El vino se elabora con uvas pisadas y el aceite con aceitunas trituradas. Estos elementos sacramentales dan testimonio de la misericordia de Dios que escucha los gritos de los necesitados. Nuestro encuentro con la persona y presencia real de Jesucristo reconstruye lo que el pecado ha derribado y alimenta el alma. Aunque seamos quebrantados, pisoteados y aplastados, somos partícipes del misterio del cuerpo y la sangre de Jesucristo y ungidos por el Espíritu Santo con el óleo de la alegría.

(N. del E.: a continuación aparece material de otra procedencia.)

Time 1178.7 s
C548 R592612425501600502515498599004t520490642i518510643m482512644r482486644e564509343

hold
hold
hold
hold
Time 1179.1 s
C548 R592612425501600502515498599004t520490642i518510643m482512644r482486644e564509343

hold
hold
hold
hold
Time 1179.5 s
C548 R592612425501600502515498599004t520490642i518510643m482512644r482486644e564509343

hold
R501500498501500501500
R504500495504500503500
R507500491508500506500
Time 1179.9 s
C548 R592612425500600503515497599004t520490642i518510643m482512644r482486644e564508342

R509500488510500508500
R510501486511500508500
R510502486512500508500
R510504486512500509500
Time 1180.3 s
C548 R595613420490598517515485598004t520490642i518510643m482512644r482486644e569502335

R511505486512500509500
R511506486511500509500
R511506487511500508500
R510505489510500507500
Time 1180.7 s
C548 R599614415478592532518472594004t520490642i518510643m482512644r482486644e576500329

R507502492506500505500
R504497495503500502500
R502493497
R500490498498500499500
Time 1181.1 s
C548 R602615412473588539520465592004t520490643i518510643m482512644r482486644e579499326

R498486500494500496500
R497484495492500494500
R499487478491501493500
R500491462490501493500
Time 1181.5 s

El pan es una receta tan sencilla para un misterio de fe tan profundo. Los efectos del Pecado Original, tan frecuentes en nuestras vidas imperfectas en un mundo imperfecto, tienen una forma de aplastarnos.

Sin embargo, como la flor de harina, las aguas del bautismo y el aceite de la unción nos preparan para recibir el Evangelio. La oración nos sazona como la sal y nos preserva del mal. Descansamos y nos levantamos listos para el fuego del amor en el Espíritu Santo. Como miembros del Cuerpo Místico de Cristo, la Iglesia, somos transformados para ser pan para el mundo.

San Agustín conocía la receta del discipulado y lo expresó de esta manera:

“Escuchen al Apóstol Pablo hablando a los fieles: ‘Vosotros sois el cuerpo de Cristo, miembro por miembro’.

Si vosotros, pues, sois el cuerpo y los miembros de Cristo, ¡es vuestro propio misterio el que se pone sobre la mesa del Señor! ¡Es tu propio misterio lo que estás recibiendo!

Estás diciendo “amén” a lo que eres: tu respuesta es una firma personal que afirma tu fe. Cuando escuchas ‘El Cuerpo de Cristo’, respondes ‘amén’. Sé miembro del cuerpo de Cristo, entonces, para que tu ‘amén’ suene verdadero”.